Bach's Birthday Concert
Susan Adams, harpsichord
Clive Titmuss, lute

Saturday, March 8, 7:30 pm
Bottega, 4485 Sallows Road, Kelowna

Tickets $22 Students and Seniors, $25 Adults,
available at http://www.brownpapertickets.com/event/551535
and Annegret's Chocolates in the Towne Centre Mall

Bach probably celebrated his birthday as many people do, with friends and special music. That's what Early Music Studio has planned for its March 8 Bach's Birthday Concert at Bottega. There will be plenty of music, and even a Bach's Birthday cake.

Lutenist Clive Titmuss and harpsichordist Susan Adams explore new insights into the sparkling solo music that Bach wrote in this concert celebrating his 329th birthday. How did his signature style come about, and for which gifted players did he write his unique and personal early works? With the lucid baroque style for which they have become famous, the musicians present a performance that explores the psychology that lies under Bach's enduring genius.

One of the world's great creators, Bach was a simple and good-humoured man, who enjoyed family life and trading ideas with colleagues. As his fame grew, he came into contact with other famous virtuoso player who asked him for new compositions. He obliged by re-working his favourite music from his early years, when his responsibilities were lighter and he had more time to write for no reason other than the pleasure it brought him. It was his willingness to create music for its own sake that ensured Bach's place among the world's most revered artists.

One of enduring myths about Bach that came along long after his death was that he was an old school composer, out of touch with new currents in music because he was not interested in the 18th Century's hottest trend—the bright lights of opera. More recently attitudes to his music and new insight has shown that he was indeed on the leading edge of music, that he had instruments designed and built to his demanding specifications, and that the wrote specially crafted pieces for them.

Sometime in the 1730's, Bach had a visit from the most highly paid musician at the Saxon court. Sylvius Leopold Weiss was a lute player whose music may have influenced Bach's own writing. During his visit, it is possible that Bach demonstrated a new instrument which he had commissioned, a harpsichord with gut strings which was "supposed to fool the ear of a professional lutenist". It is easy to imagine Weiss' surprise when Bach sat at the instrument and masterfully played passages of his music written to imitate the lute style, but with the speed and bravura of his most difficult keyboard music.
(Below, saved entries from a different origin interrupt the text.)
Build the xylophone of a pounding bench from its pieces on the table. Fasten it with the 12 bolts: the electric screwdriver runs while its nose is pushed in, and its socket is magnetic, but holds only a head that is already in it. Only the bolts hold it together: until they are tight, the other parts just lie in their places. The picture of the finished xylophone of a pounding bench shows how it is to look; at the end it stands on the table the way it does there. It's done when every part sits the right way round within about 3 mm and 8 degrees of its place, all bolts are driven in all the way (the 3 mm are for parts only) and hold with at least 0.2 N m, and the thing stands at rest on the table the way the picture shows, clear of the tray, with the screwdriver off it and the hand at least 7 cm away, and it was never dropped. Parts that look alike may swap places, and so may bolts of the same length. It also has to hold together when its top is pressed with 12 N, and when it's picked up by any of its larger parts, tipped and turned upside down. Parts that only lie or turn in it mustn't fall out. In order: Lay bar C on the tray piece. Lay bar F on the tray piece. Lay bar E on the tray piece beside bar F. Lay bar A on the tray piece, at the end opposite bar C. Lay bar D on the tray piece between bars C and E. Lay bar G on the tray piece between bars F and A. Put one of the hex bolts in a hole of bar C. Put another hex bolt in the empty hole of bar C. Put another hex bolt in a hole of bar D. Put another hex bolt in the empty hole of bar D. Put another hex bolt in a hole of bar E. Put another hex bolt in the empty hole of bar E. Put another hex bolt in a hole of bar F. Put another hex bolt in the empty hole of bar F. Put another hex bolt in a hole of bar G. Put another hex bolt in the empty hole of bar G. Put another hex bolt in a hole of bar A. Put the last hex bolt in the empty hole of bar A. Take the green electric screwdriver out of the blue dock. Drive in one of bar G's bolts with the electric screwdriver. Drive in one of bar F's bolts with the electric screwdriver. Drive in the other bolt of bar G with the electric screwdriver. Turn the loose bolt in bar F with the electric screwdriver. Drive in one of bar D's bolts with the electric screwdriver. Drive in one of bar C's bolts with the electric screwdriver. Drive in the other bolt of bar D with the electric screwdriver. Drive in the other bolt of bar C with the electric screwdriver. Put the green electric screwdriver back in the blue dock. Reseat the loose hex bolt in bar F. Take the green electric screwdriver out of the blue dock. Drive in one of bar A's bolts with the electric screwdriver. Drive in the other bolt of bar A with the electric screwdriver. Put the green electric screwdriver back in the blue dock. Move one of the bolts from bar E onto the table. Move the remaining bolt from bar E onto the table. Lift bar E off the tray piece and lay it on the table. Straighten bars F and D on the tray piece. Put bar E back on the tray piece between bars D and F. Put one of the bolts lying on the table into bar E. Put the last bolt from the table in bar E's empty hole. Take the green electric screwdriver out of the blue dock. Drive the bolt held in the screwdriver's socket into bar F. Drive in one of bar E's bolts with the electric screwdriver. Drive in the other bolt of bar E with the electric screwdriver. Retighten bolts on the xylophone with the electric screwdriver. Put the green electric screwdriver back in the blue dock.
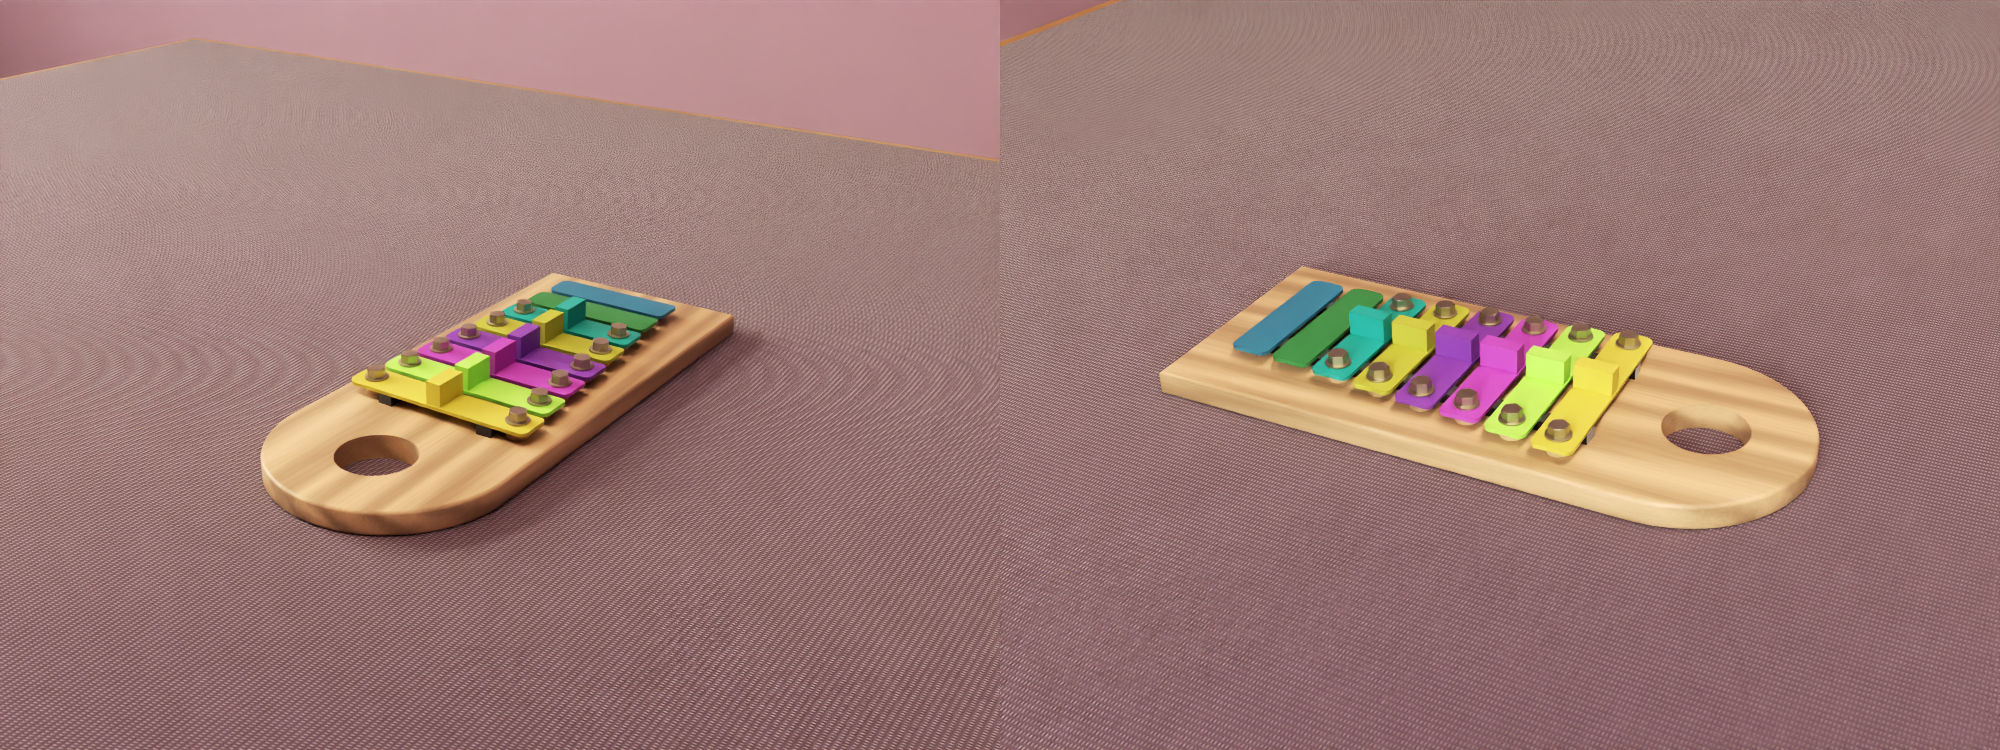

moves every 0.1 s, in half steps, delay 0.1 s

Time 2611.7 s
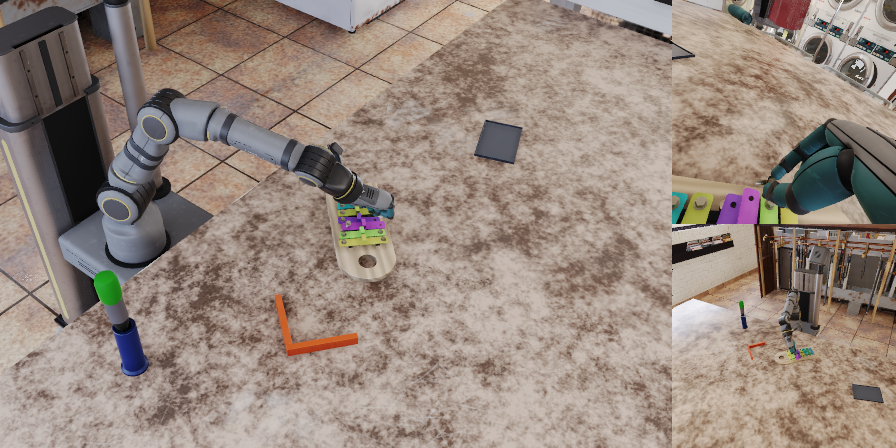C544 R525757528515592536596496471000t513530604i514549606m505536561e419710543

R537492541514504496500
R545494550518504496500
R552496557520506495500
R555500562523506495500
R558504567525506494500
Clive Titmuss plays a group of pieces Bach wrote as a very young man, which he later arranged for just such a meeting. "Even though I don't feel that the music was written for the lute, I do think it's a very convincing imitation of its style. Was Weiss’ ear was fooled? He must have been astonished. It is a brilliant composition, and Bach was right to re-cast it in a new form twenty years after he originally wrote it", he says.

The same work illustrates how his compositions evolved, as Susan Adams plays one of the dramatic English Suites, written in Bach's mature years, and in his most virtuosic manner. "This piece disproves the old idea that Bach was not interested in theatrical style in his music. The opening movement is one of the most gripping thrill-rides I've ever played in a concert!"

The composer’s reputation in his final years as a conservative in musical matters resulted from a well-documented visit to the palace of Frederick II. The King requested that he improvise on some recently acquired pianos. Bach seemed to think they were dull and unresponsive in comparison to the brilliance and colour of the harpsichord. A more recent view of this meeting takes into account the observation that the piano was still in its earliest form, but that the harpsichord had benefitted from nearly four centuries of sophisticated development. It better suited the clarity required by the architecture of Bach’s music.

Bottega is the perfect quiet and elegant place to enjoy the art of the great Johann Sebastian Bach and his contemporaries, Weiss, Bohm and Muffat---and to enjoy some cake and coffee to celebrate his birthday.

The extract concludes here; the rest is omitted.